President Trump lashed out on Monday at the Justice Department on Twitter, accusing the department and the FBI of “slow walking” documents requested by lawmakers to Congress.
“So sad that the Department of ‘Justice’ and the FBI are slow walking, or even not giving, the unredacted documents requested by Congress,” Trump tweeted. “An embarrassment to our country!”
Conservative lawmakers in the House have subpoenaed the Justice Department for documents in the course of an investigation into what Republicans say is potential abuse and criminality at the department during the 2016 presidential race.

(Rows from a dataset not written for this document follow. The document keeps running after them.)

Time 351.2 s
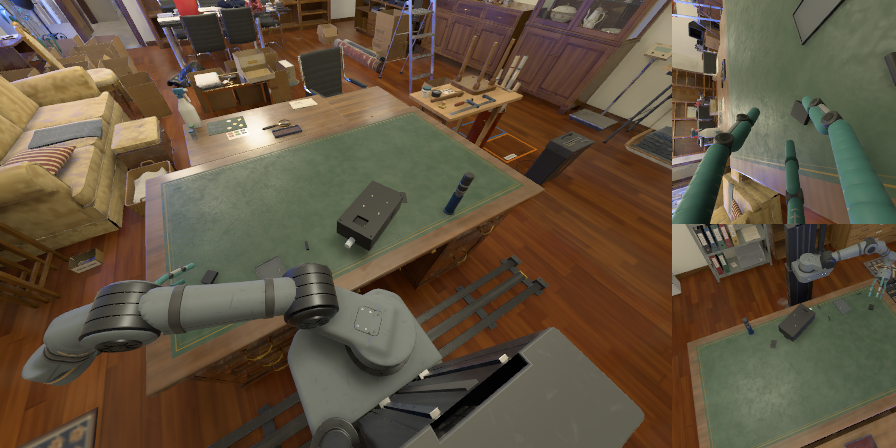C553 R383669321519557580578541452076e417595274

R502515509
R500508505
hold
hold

{mosads}Democrats have described the probe, led by House Judiciary Committee Chairman Bob Goodlatte (R-Va.) and House Oversight and Government Reform Committee Chairman Trey Gowdy (R-S.C.), as a partisan distraction aimed at muddying the waters around special counsel Robert Mueller’s investigation into President Trump’s campaign and Russia.

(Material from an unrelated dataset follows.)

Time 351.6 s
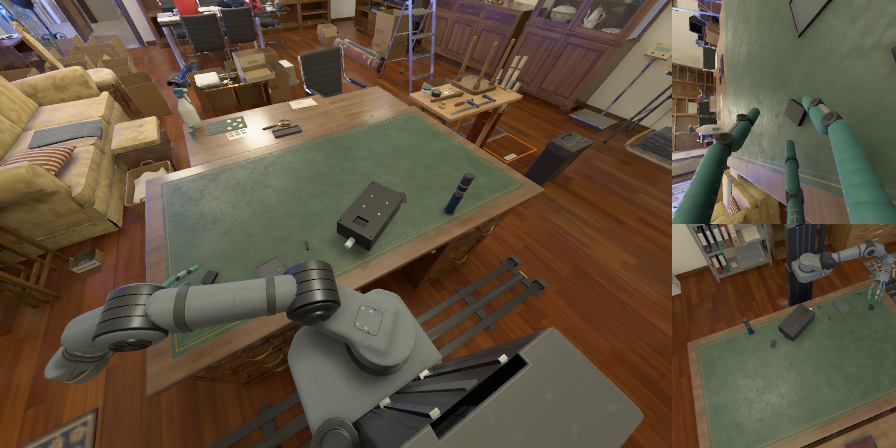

Specifically, GOP lawmakers want to see a tranche of more than a million documents examined by Justice Department Inspector General Michael Horowitz, who is conducting a parallel probe into decision-making during the 2016 race.

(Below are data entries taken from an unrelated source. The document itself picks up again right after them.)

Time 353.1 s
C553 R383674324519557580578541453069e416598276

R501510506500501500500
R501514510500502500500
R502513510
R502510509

FBI Director Christopher Wray recently announced the bureau was doubling the number of personnel working to respond to the document requests, to 54 staffers working in two shifts from 8 a.m. to midnight. Lawmakers have received about 3,000 documents so far.
The tweet, sent out the morning after Easter, is the latest salvo in Trump’s ongoing criticism of the Department of Justice. He has previously tweeted that the reputation of the FBI is “in tatters.”
It comes just days after Attorney General Jeff Sessions informed lawmakers that, for now, he will not be ceding to Republican demands for a second special counsel to investigate a swath of allegations related to the department’s conduct during the presidential race.
Trump’s attacks on the Justice Department have made even some Republican lawmakers on Capitol Hill uncomfortable. Gowdy called the president’s rhetoric “not helpful” in a recent interview with The Hill.
But Republicans believe there is evidence that bias crept into decisions made in both the investigation into former Secretary of State Hillary Clinton’s use of a private email server and the counterintelligence probe into possible ties between the Trump campaign and Russia.
They point to a series of text messages between two FBI employees who worked in some capacity on both probes as evidence of anti-Trump bias within the department. The messages were critical of Trump and other political figures during the campaign.
House conservatives celebrated the recommendation by an internal FBI department that handles personnel matters that Deputy Director Andrew McCabe, a longtime GOP target, be dismissed for allegedly misleading investigators.
And lawmakers have also raised alarm bells about allegations of surveillance abuse raised by a controversial memo authored by staff for House Intelligence Committee Chairman Devin Nunes (R-Calif.).
“What would be most helpful would be say is, it is the world’s premier law enforcement agency, it’s had a rough 18 months, [but] we’re gonna get to the bottom factually,” Gowdy said.
Horowitz is expected to issue a report on his investigation into the matter this month.